Through SSI, the federal government makes monthly cash payments to qualifying low-income individuals who are over 65 years old, blind, or disabled. To receive SSI, an individual must be a “resident of the United States,” which the statute defines as the 50 states, the District of Columbia, and the Northern Mariana Islands.

According to the Court, “the Federal Government provides supplemental income assistance to covered residents of Puerto Rico through a different benefits program — one that is funded in part by the Federal Government and in part by Puerto Rico.” Residents of Puerto Rico don’t pay most federal income, gift, estate, and excise taxes.

When Jose Luis Vaello Madero moved from New York to Puerto Rico he was no longer eligible to receive SSI. He claimed excluding Puerto Rican residents from SSI is unconstitutional.

In a very brief opinion written by Justice Kavanaugh, the Court disagreed, citing the “text of the Constitution, longstanding historical practice, and this Court’s precedents.”

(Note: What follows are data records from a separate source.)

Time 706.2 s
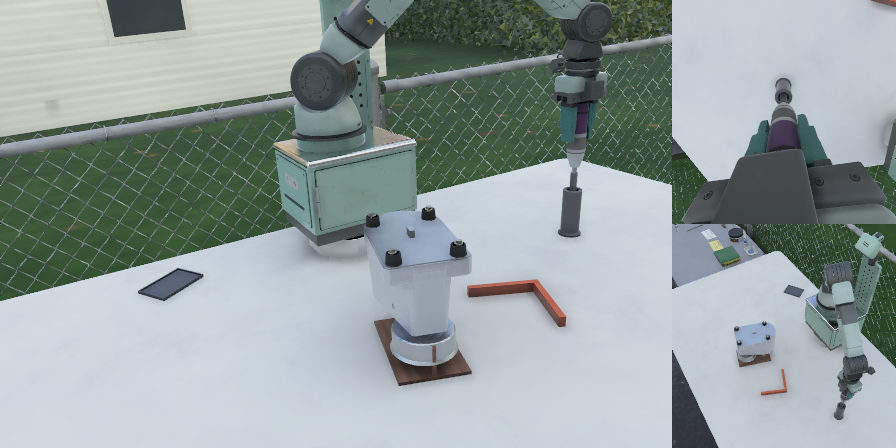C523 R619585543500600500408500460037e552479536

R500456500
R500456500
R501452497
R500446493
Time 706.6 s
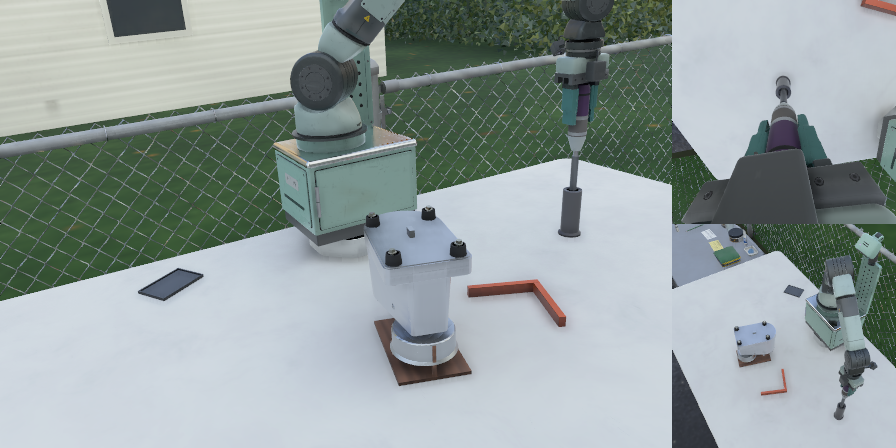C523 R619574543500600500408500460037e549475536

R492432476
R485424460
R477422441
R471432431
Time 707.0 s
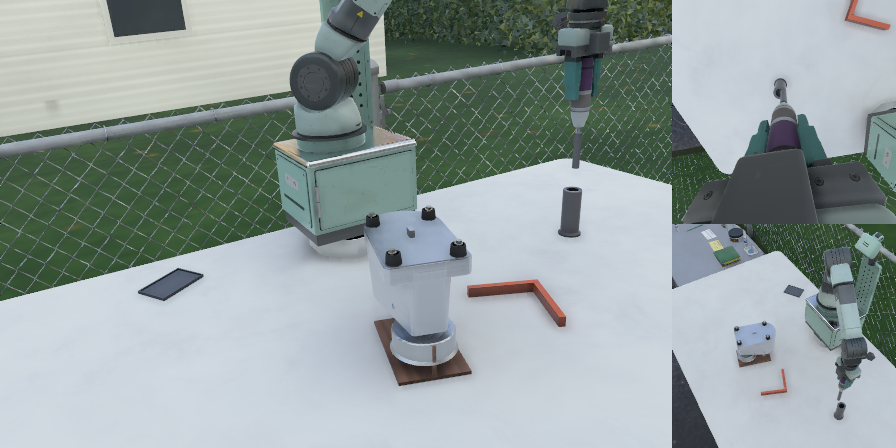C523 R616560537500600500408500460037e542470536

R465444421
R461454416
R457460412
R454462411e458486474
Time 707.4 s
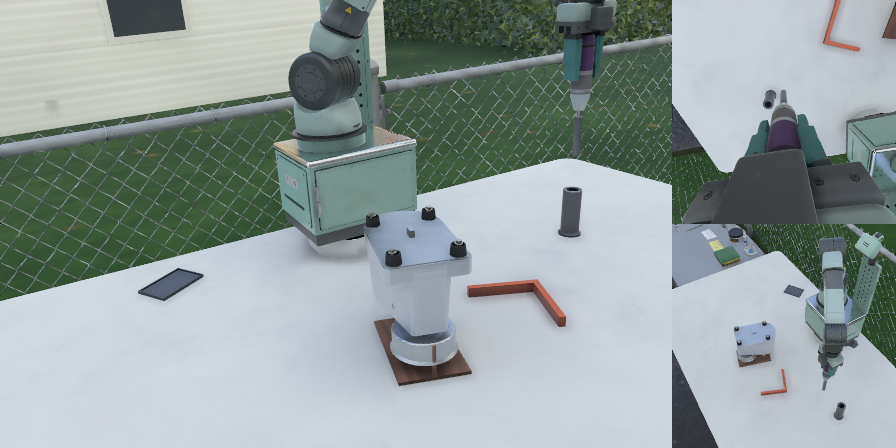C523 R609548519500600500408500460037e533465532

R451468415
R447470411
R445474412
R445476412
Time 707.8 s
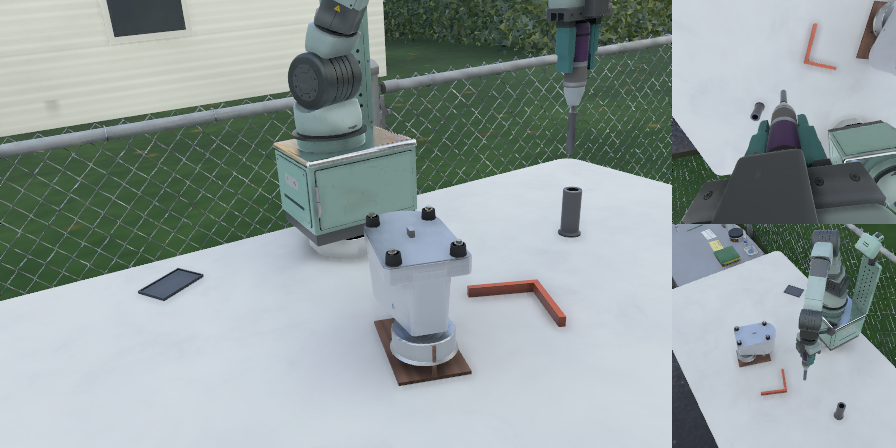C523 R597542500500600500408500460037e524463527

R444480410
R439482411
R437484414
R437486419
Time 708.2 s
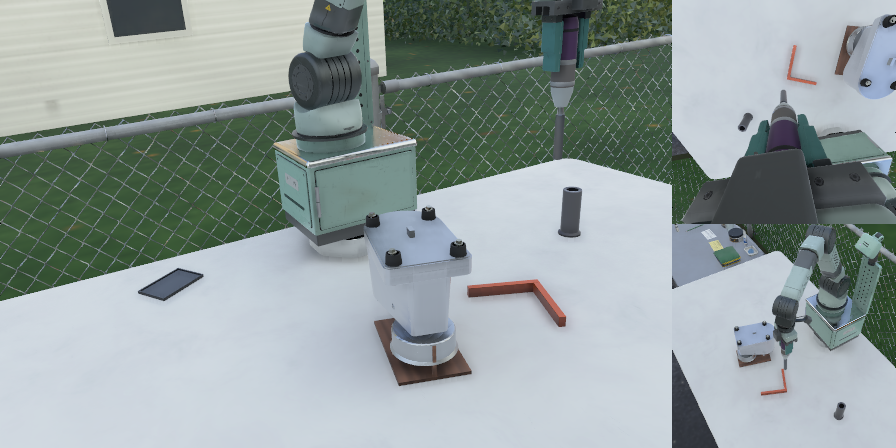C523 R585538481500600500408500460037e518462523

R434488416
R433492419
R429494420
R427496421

Regarding the constitution’s text, the Territory Clause states that Congress may “make all needful Rules and Regulations respecting the Territory . . . belonging to the United States.” According to Justice Kavanaugh, “[t]he text of the Clause affords Congress broad authority to legislate with respect to the U.S. Territories.”

Regarding precedent, in Califano v. Torres (1978) the Court held that Congress’s refusal to extend SSI to Puerto Rico didn’t violate the constitutional right to interstate travel. In that case, the Court applied the “deferential” rational-basis test and explained that Congress had exempted Puerto Rician residents from federal taxes. Likewise, in Harris v. Rosario (1980) “the Court again ruled that Congress’s differential treatment of Puerto Rico in a federal benefits program did not violate the Constitution — this time, the equal-protection component of the Fifth Amendment’s Due Process Clause.”

According to the Court, the above two cases determine the result in this case and that the rational-basis test applies. “Puerto Rico’s tax status — in particular, the fact that residents of Puerto Rico are typically exempt from most federal income, gift, estate, and excise taxes — supplies a rational basis for likewise distinguishing residents of Puerto Rico from residents of the States for purposes of the Supplemental Security Income benefits program.”

Justice Sotomayor dissented alone, opining “there is no rational basis for Congress to treat needy citizens living anywhere in the United States so differently from others. To hold otherwise, as the Court does, is irrational and antithetical to the very nature of the SSI program and the equal protection of citizens guaranteed by the Constitution.”